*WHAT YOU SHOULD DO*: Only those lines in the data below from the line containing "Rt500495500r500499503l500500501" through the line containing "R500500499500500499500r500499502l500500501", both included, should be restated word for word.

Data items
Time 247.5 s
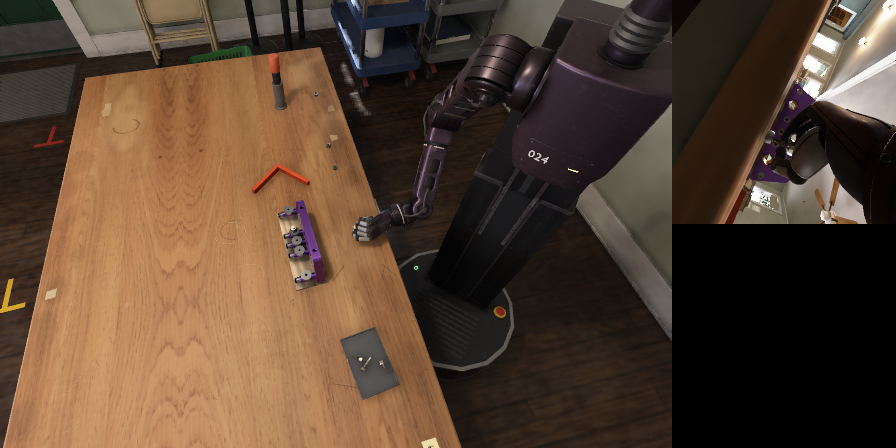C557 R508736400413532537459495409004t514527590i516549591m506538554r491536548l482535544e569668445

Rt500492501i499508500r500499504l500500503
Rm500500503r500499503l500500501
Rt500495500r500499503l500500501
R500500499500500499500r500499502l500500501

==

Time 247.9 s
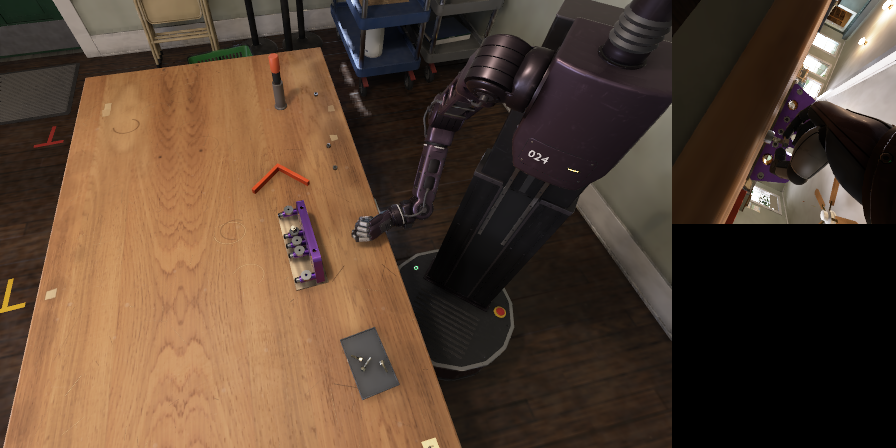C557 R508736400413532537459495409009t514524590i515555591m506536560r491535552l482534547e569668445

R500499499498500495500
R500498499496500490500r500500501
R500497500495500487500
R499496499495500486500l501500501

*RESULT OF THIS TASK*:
Rt500495500r500499503l500500501
R500500499500500499500r500499502l500500501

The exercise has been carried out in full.